My entrance into the coffee industry began in late 1989 when I first moved to Seattle from the small town of Myrtle Creek, Oregon. I was 18, beginning my freshman year of college, and became quickly enamored with both the city and the extensive coffee culture here. Eventually, I found myself a part-time job at the espresso cart in front of Tower Records (then located at 5th and Mercer). Is it trite to say, that almost instantly, a "passion was born?" All I know is that within weeks I was cutting out every coffee-related article I could find, picking up extra shifts whenever possible, and practicing-to-make-perfect the arts of the barista.
Almost 19 years later I still find myself pleasantly immersed in all things coffee. A brief recap of the highlights would have to include a year at Seattle's Best ('91 - '92), where I made many life-long friends - who would eventually be of utmost importance in my getting into roasting; 4 years in Hawaii managing cafes and pursuing other coffee-related avenues; 8 great years managing Bauhaus Books and Coffee (working for and with the same great friends from SBC days); and when the owners of Bauhaus (Joel Radin and Mike Klebeck) opened their second Top Pot Doughnuts location with Mike's brother Mark and began roasting their own coffee, I spent 5 years there as head roaster. Altogether, I worked at a total of 9 different coffeehouses during this span, never doubting that coffee would always play a huge role in my life.
Getting into roasting was easily the biggest stepping stone of my career in coffee to date. It re-sparked my passion for coffee; yet again I found myself cutting out articles, as well as now cupping extensively, attending a Roaster's Guild retreat to network with other roasters from around the U.S. and world, and practicing with various roasting techniques and degrees of roast to bring out the best in a bean. I knew that I'd finally found something that I would never tire of, never stop learning from, and continue to share with coffee-lovers everywhere: roasting exceptional quality coffee.

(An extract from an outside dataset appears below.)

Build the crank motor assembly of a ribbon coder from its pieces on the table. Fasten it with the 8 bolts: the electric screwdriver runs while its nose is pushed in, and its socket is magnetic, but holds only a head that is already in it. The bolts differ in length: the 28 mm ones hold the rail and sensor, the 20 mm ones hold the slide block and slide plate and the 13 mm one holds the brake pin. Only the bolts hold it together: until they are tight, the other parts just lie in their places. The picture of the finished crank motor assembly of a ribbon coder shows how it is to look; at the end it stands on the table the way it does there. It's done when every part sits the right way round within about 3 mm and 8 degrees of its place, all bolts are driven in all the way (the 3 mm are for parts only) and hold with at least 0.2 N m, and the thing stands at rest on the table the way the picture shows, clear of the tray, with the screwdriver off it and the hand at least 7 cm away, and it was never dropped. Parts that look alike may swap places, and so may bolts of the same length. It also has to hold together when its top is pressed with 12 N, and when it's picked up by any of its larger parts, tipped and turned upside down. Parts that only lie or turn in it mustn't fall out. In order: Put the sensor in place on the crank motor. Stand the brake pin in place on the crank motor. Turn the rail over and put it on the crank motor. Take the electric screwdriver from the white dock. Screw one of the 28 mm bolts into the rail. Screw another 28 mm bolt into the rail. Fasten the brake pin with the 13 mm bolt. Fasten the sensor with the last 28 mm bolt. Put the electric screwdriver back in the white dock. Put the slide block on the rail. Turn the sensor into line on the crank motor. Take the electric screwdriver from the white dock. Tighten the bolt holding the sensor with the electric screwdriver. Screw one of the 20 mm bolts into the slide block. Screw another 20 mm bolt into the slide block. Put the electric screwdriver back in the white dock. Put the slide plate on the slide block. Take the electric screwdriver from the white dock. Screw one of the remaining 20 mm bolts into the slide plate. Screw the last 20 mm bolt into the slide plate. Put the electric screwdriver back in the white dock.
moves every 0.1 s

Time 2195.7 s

And thus the birth of Velton's Coffee! A proud member of the SCAA (Specialty Coffee Association of America) and the Roaster's Guild, and excited to have joined the ranks of great specialty coffee providers to our wonderful northwest coffee culture - and beyond. The company is primarily a wholesale outfit at present, however, all of the beans and blends are made available for purchase to consumers everywhere via this website.
For those who like to know:
All of the coffee is roasted in small batches on a top of the line Diedrich IR-12 (12 kilo, or approx. 25 lb. maximum load size), outfitted with the environmentally friendliest in afterburners (a catalytic oxidizer), and then promptly packed and sealed in the highest quality lined bags with one-way degassing valve to ensure maximum freshness.